Laser cladding technology has strong stability, and the geometric shape changes of different cross-sections are relatively small. Therefore, this article selects the most representative middle-position cross-section for characterization. The cross-section of the AlCoCrFeNi high-entropy alloy coating was prepared by cutting, grinding, and polishing. Ultrasonic cleaning was employed to remove surface contamination, and corrosion was induced using aqua regia for a duration of 1 min. The width W (mm), height H (mm), and depth of the fusion zone h (mm) of the fusion cladding of a layer of AlCoCrFeNi high-entropy alloy were observed and measured under the microscope. The HVS-1000 microhardness measuring instrument was employed to ascertain the microhardness of both the substrate and the fusion cladding layer. The indenter utilized was a hardened steel ball with a pressure of 1 kg. In order to assure the accuracy of the microhardness measurements, the substrate (H13) was measured six times, with the maximum and minimum values removed and the average taken as the microhardness of the substrate. On the AlCoCrFeNi high-entropy alloy coating cross-section, we selected nine measurement points to remove the maximum and minimum values, and the average value was used to calculate the microhardness of the cladding layer. The method is shown in Figure 2.
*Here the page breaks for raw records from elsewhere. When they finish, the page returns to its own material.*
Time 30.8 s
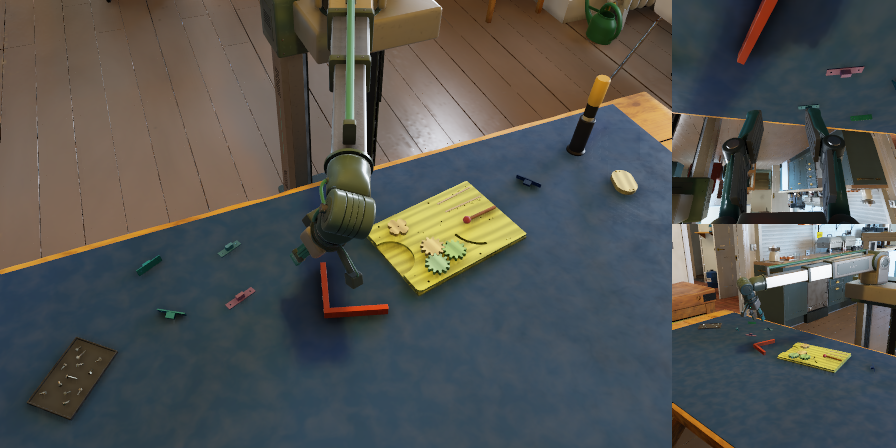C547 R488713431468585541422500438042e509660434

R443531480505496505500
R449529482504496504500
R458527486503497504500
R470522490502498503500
2.2. Gray Correlation Theory

In order to determine the optimal process parameters, namely laser power P, scanning speed v, and powder feeding rate q, for the laser cladding of AlCoCrFeNi high-entropy alloy, microhardness HV, dilution rate η, and aspect ratio W/H were selected as the evaluation criteria for the cladding quality. The dilution rate η can be represented using the melting area of the substrate (A_m) and the cladding area (A_c), which is calculated as Am/(Ac + Am), or simplified as h/(H + h). Regions A_c and A_m are shown in Figure 2. Gray correlation theory is a robust approach for analyzing the intrinsic correlation between uncertainty and ambiguity data, offering high accuracy and stability in data processing [38]. Therefore, this theory was employed to investigate how each process parameter affected cladding quality.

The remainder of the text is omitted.